Emotional wurde es auch, als die verstorbenen Soul-Diven Whitney Houston und Amy Winehouse in die "Hall of Fame des Echo" aufgenommen wurden. Bilder von Auftritten Whitney Houstons wurden eingespielt, gleichzeitig flackerte eine große Kerze auf dem Bildschirm im Hintergrund. In Gedenken an Winehouse performte ein Quintett, bestehend aus Dionne Bromfield, der Patentochter der verstorbenen Sängerin, gemeinsam mit Ivy Quainoo, Ina Müller, Caro Emerald und Aura Dione den Winehouse-Hit Valerie.

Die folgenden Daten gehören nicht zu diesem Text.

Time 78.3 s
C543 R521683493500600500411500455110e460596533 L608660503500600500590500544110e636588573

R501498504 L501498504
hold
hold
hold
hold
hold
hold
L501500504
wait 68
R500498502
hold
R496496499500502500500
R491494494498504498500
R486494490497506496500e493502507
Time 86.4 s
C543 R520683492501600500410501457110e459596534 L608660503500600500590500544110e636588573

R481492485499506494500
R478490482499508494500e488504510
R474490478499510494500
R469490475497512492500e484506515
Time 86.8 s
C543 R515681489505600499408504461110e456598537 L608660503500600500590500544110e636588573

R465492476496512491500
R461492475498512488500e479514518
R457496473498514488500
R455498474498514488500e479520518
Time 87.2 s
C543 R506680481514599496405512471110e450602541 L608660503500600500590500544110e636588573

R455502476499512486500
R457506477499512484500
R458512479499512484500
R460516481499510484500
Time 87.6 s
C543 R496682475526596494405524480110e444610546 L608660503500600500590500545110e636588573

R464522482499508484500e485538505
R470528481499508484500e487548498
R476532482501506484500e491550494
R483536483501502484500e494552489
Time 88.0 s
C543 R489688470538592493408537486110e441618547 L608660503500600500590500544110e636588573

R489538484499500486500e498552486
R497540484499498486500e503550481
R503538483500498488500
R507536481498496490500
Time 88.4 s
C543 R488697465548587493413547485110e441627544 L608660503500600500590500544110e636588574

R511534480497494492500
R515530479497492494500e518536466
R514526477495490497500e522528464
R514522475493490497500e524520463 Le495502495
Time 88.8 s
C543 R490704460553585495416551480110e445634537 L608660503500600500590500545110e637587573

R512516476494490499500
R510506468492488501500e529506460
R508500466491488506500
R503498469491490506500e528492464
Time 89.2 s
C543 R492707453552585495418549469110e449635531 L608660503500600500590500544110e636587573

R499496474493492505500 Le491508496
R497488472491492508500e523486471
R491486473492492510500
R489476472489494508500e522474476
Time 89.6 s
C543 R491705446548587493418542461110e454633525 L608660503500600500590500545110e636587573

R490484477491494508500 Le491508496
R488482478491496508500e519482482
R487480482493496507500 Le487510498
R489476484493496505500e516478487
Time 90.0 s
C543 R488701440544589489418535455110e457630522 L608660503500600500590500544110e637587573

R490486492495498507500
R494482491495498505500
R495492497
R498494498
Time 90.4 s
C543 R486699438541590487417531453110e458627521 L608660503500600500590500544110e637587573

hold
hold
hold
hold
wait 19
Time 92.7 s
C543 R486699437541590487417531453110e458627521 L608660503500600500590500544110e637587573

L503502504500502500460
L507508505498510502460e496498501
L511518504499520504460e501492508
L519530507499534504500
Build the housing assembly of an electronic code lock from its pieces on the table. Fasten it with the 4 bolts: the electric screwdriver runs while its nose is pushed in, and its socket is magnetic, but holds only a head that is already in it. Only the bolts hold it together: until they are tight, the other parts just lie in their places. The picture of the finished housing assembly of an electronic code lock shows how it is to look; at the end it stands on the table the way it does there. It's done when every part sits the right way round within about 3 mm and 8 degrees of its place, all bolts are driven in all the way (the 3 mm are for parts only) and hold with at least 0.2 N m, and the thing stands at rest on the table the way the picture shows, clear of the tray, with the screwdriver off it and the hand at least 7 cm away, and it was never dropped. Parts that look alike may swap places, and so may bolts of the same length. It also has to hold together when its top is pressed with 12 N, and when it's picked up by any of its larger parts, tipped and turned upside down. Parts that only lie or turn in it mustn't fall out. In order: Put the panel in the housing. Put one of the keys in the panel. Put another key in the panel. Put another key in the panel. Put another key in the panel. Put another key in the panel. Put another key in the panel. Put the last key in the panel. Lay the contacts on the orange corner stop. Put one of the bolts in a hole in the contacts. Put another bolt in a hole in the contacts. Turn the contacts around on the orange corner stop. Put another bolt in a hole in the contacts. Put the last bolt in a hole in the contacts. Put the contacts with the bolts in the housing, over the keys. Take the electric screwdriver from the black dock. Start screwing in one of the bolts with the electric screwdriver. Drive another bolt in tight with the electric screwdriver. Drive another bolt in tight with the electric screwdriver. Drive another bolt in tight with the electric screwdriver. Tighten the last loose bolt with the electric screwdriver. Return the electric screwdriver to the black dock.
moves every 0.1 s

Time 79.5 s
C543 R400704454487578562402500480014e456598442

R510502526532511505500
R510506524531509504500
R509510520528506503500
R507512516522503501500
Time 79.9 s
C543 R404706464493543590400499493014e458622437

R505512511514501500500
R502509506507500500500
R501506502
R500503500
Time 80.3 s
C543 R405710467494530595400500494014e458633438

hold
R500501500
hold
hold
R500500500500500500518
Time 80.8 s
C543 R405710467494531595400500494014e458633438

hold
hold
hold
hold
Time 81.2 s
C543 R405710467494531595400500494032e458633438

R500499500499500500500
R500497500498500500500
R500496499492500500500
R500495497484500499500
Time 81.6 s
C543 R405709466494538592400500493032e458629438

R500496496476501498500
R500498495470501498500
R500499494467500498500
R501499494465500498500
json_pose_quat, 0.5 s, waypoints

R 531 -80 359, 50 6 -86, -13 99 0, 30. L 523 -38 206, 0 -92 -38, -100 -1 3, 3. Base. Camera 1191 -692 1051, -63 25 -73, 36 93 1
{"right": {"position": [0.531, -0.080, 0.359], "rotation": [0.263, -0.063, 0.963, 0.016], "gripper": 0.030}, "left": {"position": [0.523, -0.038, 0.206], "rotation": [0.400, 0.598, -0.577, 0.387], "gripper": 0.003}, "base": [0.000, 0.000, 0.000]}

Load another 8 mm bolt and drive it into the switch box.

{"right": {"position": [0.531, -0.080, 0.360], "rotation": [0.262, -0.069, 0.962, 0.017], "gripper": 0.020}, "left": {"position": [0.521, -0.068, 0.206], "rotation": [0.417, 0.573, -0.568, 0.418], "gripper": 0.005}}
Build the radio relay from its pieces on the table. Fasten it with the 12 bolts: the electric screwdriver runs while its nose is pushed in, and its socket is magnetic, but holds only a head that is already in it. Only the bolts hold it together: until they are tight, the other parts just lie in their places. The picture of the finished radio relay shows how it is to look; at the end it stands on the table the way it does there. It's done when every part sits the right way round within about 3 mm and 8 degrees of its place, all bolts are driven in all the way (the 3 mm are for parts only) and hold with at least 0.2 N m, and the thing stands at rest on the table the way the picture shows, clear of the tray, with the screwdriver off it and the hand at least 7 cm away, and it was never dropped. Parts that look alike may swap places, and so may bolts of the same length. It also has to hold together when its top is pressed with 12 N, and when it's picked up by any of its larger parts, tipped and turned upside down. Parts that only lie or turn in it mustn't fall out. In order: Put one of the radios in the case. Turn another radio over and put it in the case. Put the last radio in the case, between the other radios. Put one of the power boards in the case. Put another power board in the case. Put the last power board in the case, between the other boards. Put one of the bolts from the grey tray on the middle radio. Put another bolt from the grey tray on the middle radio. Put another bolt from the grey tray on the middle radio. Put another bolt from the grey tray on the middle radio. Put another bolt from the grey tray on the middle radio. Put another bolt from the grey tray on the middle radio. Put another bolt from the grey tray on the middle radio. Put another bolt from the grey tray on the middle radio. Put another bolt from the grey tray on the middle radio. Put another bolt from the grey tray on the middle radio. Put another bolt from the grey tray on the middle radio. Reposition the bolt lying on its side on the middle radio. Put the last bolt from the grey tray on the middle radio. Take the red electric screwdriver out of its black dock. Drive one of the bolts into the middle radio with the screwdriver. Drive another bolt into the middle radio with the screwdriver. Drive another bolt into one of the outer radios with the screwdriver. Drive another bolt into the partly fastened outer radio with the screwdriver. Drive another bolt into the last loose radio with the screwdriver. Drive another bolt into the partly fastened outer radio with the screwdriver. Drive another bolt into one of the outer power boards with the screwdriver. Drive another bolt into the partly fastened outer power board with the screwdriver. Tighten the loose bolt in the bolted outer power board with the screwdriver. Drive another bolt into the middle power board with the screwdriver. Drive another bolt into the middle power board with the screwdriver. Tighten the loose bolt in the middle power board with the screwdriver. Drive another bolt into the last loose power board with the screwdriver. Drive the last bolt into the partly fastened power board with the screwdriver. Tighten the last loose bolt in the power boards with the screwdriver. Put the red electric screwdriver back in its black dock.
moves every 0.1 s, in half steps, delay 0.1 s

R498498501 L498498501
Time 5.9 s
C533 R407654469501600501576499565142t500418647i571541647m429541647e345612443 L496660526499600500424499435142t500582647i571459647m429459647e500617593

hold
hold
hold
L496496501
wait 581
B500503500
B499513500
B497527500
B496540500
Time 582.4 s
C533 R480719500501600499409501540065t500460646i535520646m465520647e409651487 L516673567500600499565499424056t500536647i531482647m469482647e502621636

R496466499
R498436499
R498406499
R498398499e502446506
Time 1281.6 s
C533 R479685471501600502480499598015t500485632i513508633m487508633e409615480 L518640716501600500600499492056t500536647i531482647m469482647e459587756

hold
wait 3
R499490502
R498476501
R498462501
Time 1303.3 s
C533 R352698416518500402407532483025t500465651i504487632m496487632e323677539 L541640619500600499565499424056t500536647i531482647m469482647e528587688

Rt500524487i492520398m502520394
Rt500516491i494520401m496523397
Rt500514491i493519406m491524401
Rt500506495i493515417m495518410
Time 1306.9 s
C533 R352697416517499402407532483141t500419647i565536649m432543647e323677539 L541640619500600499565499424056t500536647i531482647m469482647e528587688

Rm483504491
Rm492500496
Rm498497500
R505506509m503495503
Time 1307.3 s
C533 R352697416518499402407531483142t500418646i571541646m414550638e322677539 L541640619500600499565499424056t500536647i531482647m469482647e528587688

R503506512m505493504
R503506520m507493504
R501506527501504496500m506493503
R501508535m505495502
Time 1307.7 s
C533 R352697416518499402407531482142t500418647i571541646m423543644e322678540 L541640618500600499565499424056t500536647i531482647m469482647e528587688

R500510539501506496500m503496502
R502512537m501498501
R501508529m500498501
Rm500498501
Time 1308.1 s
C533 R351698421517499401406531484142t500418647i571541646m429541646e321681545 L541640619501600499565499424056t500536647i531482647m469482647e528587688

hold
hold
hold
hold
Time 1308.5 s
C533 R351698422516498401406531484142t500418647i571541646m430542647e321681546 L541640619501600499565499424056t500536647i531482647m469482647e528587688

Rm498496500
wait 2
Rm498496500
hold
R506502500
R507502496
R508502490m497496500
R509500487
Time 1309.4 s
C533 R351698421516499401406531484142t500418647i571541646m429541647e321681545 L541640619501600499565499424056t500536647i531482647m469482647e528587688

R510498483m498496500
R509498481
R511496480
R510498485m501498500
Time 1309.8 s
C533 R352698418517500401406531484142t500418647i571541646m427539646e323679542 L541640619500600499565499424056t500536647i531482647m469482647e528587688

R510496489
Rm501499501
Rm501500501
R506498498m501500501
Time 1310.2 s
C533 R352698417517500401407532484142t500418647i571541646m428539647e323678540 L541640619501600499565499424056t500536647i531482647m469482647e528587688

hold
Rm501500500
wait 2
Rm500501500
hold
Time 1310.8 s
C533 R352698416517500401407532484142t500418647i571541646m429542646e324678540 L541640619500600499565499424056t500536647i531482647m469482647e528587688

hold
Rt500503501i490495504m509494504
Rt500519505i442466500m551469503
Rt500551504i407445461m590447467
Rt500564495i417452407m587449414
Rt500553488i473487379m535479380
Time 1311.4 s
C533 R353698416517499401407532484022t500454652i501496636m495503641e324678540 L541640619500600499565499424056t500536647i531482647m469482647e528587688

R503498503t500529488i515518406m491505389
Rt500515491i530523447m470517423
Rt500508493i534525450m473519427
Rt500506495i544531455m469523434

Lange Reden gab es - wie immer - kaum: Anstatt allzu ausführlicher Lobeshymnen bekamen die Zuschauer stattdessen Musik satt geboten. Neben dem fulminanten Auftritt von Katy Perry und der betont coolen Performance Lana Del Reys traten "Unser Mann für Baku", Roman Lob, und die Toten Hosen auf. Die Veranstalter setzten daneben vor allem auf musikalische Ko-Produktionen: BAP sangen mit Clueso und Thomas D., Kraftklub wurden von Rapper Casper unterstützt und Rammstein rockten mit Marilyn Manson, der die Deutschen auf der Bühne als eine seiner Lieblingsband feierte.

"Ich brauche jetzt einen Campino"

Für ihn sei der Echo wie ein Klassentreffen, sagte der Sänger der Toten Hosen, Campino. Und am Ende warte "ein Riesenberg Getränke", fügte er mit Blick auf die Aftershowparty vergnügt hinzu. Da passt es gut, dass der Sänger/Songwriter/Schauspieler zuvor von Ina Müller mit den Worten: "Ich brauche jetzt einen Campino" angekündigt worden war.